But the catch is that you aren't allowed to solve the problem by reducing the expressive power of the syntax. If you do, application authors will take up the slack by implementing all the things you didn't, and they'll all do it differently from each other, or not do it at all, and nobody will be better off. (See, for example, the haphazard state of wildcard support in Windows command-line programs.)

Here's a simple example of the sort of thing I'm thinking of. In a summer job when I was a student, I had occasion to write a tool that presented an internal command line, and I got to make up the syntax used on that command line. Basically on a whim, I set it up as follows: spaces were special (they separated words), double quotes were special (they stopped spaces from separating words), and the only other special things were braces, which were used to enclose special tag names. Initially, when starting to scan a command line and looking for the actual command word, the only things you were allowed to do with braces was to use them to escape the existing special characters, so that {{} and {}} and {"} translated into the literal characters {, } and ". But the main command processor only parsed the input line as far as was necessary to find the command name – and parsing the rest of the line was deferred until that command had had a chance to add extra sequences to the list of braced escapes.

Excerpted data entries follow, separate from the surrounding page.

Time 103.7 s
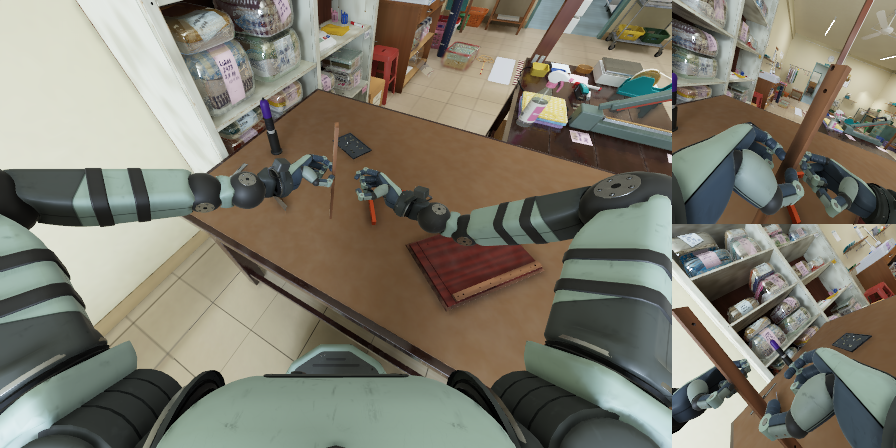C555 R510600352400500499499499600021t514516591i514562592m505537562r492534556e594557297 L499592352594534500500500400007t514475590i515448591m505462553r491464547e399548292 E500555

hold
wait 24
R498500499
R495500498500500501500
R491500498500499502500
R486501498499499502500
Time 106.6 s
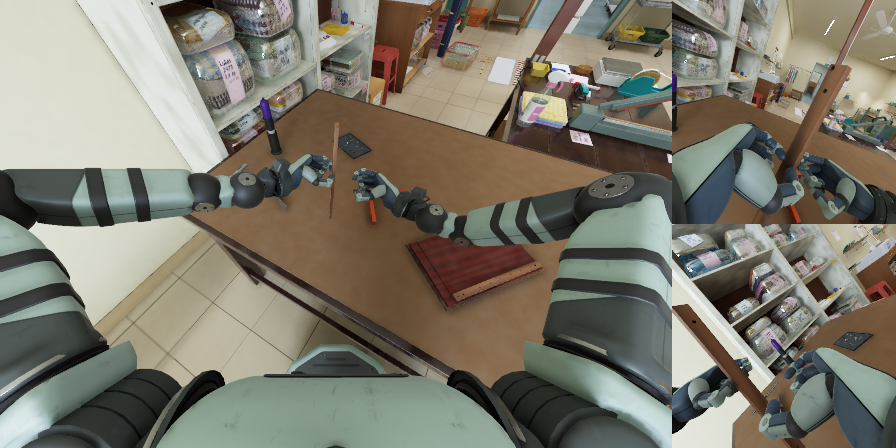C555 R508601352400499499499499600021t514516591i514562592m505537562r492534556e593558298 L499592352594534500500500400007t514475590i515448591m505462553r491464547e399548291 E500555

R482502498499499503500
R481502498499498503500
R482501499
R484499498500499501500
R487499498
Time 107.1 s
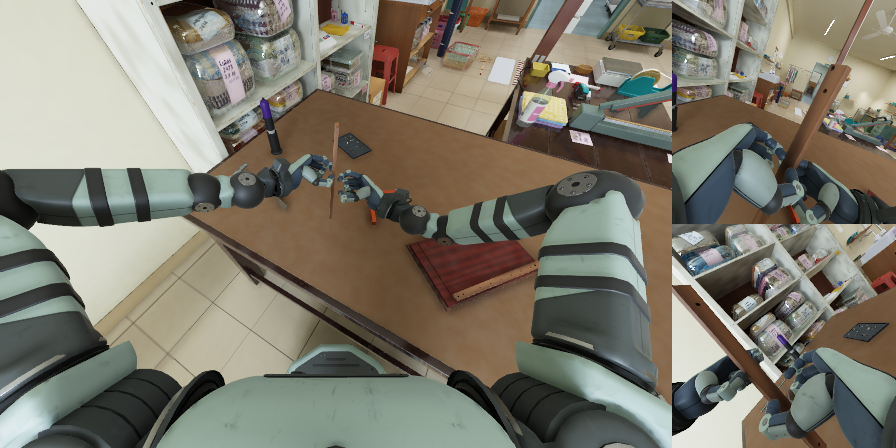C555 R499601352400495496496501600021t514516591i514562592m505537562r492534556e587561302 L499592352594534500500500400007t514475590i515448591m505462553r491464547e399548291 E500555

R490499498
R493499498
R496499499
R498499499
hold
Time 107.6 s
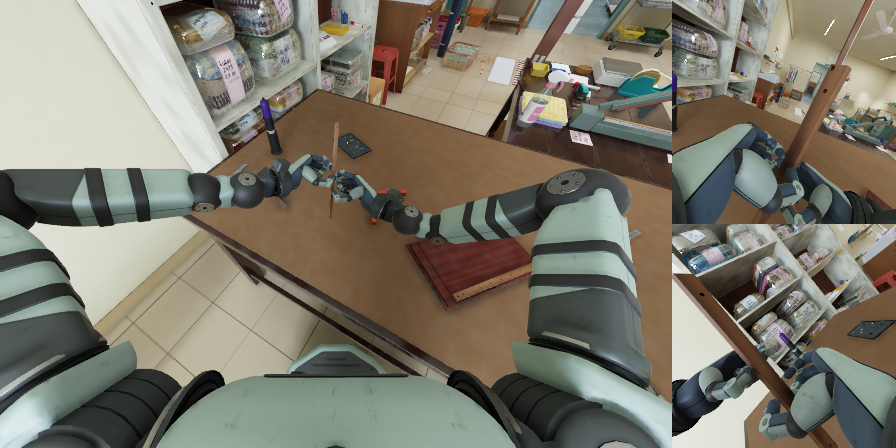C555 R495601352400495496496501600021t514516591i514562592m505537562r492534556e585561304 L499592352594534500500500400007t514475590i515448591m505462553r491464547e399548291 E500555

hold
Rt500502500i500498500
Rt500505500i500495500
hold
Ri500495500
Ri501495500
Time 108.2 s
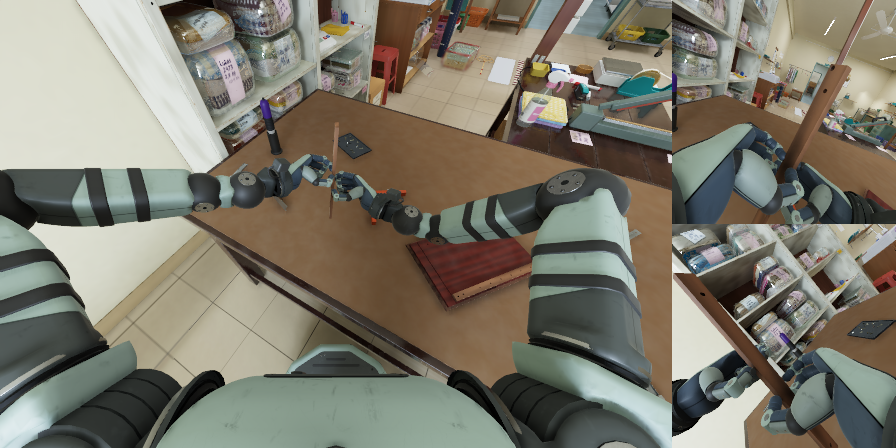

So, for instance, if a command had decided to treat the minus sign specially, that command could also have added support for an escaped version {-} which was not treated specially; so a user would not have had to draw the mental distinction between characters treated specially by the ‘shell’ and by one particular subcommand, and would have been able to work on the much simpler principle that all special characters were defusable by bracing them. (Or, perhaps better still, the subcommands could all have adopted the principle that everything not braced was treated literally, and invented braced tags to do everything special they might need.)

Of course it was easy for me to do something like that in a small language supporting only a few commands, particularly when there was no division into subprocesses (each of my commands was just a procedure within the same source file). And even so, my design wasn't perfect (e.g. it would still have suffered from the ‘-s""’ flaw in my above list). And it had very simple functionality by comparison to the full scope of real shell syntax. And, of course, I wouldn't even dare to imagine that any replacement shell syntax design would be realistically adoptable at this stage, what with a huge established source base.

But it illustrates the sort of idea I'm thinking of. So, just as an exercise for curiosity's sake … could the entire edifice of shell design be reworked, in principle, by means such as the above or by totally different means, so as to avoid the need to have users keep track of the multiple layers of code involved?

[xpost |http://simont.livejournal.com/231126.html]

LinkReply
[personal profile] pseudomonasWed 2011-03-16 11:44
Having more prohibited characters in file names would help with the escaping thing. Obviously, that's filesystem specs more than shell specs, but I still have no clue how a filename with a newline in it would behave in something like xargs.
Link Reply to this | Thread
[personal profile] simontWed 2011-03-16 11:47
Wrongly, of course :-) For this purpose the GNU version of xargs has the -0 switch which makes it expect to read filenames from standard input separated by NUL, and GNU find has a corresponding option -print0 which outputs in that format. But of course you can only use those if you know you'll never have to port to anything non-GNU, and nothing other than find will output in that format, and in any case the whole system ought ideally to have been set up so that it worked reliably without a user having to remember to add the special and obscure "work reliably" flag.
Link Reply to this | Parent | Thread
[personal profile] j4Wed 2011-03-16 12:06
nothing other than find will output in that format

grep -Z?

I suspect I'm missing the point though... :-} not entirely sure I understand about layers (though it's fascinating & I will re-read to see if it's clearer the second time!).
Link Reply to this | Parent | Thread
[personal profile] simontWed 2011-03-16 12:19
Ooh, I didn't know about grep -Z! Thank you.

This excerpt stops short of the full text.